Tracking potential GC bugs

Wed Sep 20 08:12:07 UTC 2017

Hello all,

I am not sure if this is the best forum for soliciting advice on how to hunt potential GC bugs, but this was the best I could come up with.

Ideas about better forums are welcome.

This post is about bugs https://bugs.openjdk.java.net/browse/JDK-8172756 and https://bugs.openjdk.java.net/browse/JDK-8143310

which both we're seeing when using G1 GC. We've seen this problem on 92/112/131/141 releases of JDK 8.

Currently, we have a situation where we're usually able to reproduce the maybe crash once in a three days by running the whole application

and mimicing actual usage with scripts, with no hope in sight for any shorter / simpler reproduction.

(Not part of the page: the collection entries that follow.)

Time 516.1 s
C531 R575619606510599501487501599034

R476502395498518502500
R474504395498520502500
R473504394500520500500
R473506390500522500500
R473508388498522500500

As the crash was in oopDesc::size(), we tried back-porting JDK-8168914 even though our crash was elsewhere, adding memory fence to

reading/writing the class and then trying to identify if the actual pointed-to class was invalid (with Metaspace::contains(obj->klass())).

These changes can be seen in this changeset: https://gist.github.com/jmiettinen/3ae14b2cfa509a0f17efb35e5503c17b

If I've understood corretly the JDK code, the OOPs for which size-call crashes are from situations where GC goes through some set of

objects (let's call them BadObjects) marking all that they refer grey / copying them to survivor space.

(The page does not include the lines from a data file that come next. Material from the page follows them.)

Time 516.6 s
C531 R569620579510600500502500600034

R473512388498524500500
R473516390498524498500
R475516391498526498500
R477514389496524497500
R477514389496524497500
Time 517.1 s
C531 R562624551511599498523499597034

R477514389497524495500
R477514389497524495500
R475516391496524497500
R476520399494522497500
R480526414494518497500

So we'll end up with something like this:

class BadObject {

     char* ptr;

}

where bad_object.ptr points to some garbled value.

This raises at least following hypotheses:

1. Some stage of garbage collection misses updating references in a BadObject. I don't know if G1 does that kind of pointer updating.

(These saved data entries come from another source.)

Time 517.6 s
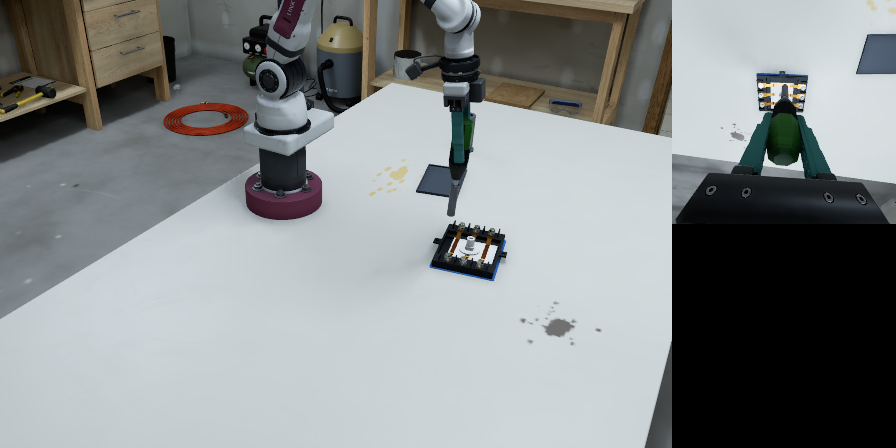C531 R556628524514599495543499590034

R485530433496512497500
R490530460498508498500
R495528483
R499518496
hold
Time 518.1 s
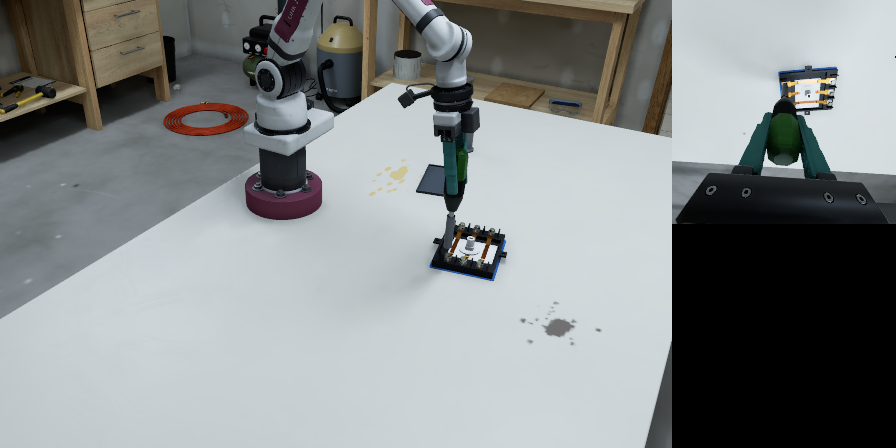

2. Some part of the software (native code, anything using Unsafe, miscompiled Java-code) garbles the pointer.

For the first hypothesis, we've so far tried turning _hrm.verify_optional() and verify_region_sets_optional() in in

G1CollectedHeap::do_collection_pause_at_safepoint on in production, but they have not caught any irregularities.

Could there be other causes? Are there any suggestions for next steps given how hard the reproduction is?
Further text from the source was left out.